А как шел он под музыку, у него только мелькнула мысль о Эмеранс.

«Эмеранс» в России о ту пору «новость», мода — это не «ночные бабочки», не «девы радости», как говорили при Пушкине, картавя по-парижски, и не Соня Достоевского и не «Надежда Николаевна» Гаршина, это все приезжие заграничные «сухие б....», жадные и изобретательные чистить богатые карманы, француженки и польки по преимуществу. Они описаны у Крестовского в «Петербургских трущобах» и у Дружинина (Чернокнижникова) в его «Сентиментальном путешествии», потом будет у Лескова в «Полунощниках» Эмеранс-Крутильда, и только что подумалось о Эмеранс-Крутильде, а ему говорят — Буки-Ба из «Головешки»-«Искры», что он, Пралинский, «один из тех начальников, которые лакомы до молоденьких жен своих подчиненных». Вот тебе и Эмеранс!

Да, как перевести Эмеранс? У Пралинского оно звучало, как «emeraude» — смарагд — яснейший изумруд — Суздальская мурава — первая нежная травка на Красную Горку. И ведь это только во сне открылось и сказано всеми словами, что он «лаком до...», а так никогда и даже намека не было и в голову не приходило.

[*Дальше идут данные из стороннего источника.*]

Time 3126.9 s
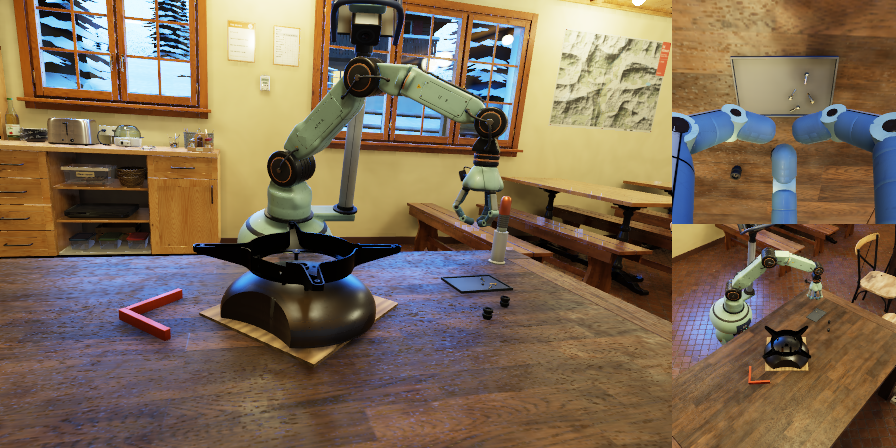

А заключительная сцена — да это подлинный сон, когда Аким Петрович, столоначальник из канцелярии Пралинского, «уторопленно стал кланяться какими-то маленькими поклонами и пятиться к дверям». Так у Гоголя в «Страшной мести» в глазах колдуна, как знак обрекающей на гибель судьбы, поднимаются тощие сухие руки, — «затряслись и пропали».

Пралинский, оставшись один, поднялся в замешательстве со стула, — «он смотрел в зеркало и не замечал лица своего».

И в ужасе проснулся.

—————

Сон Пселдонимова в ту же самую ночь — в канун свадьбы — проще, но не менее ужасен.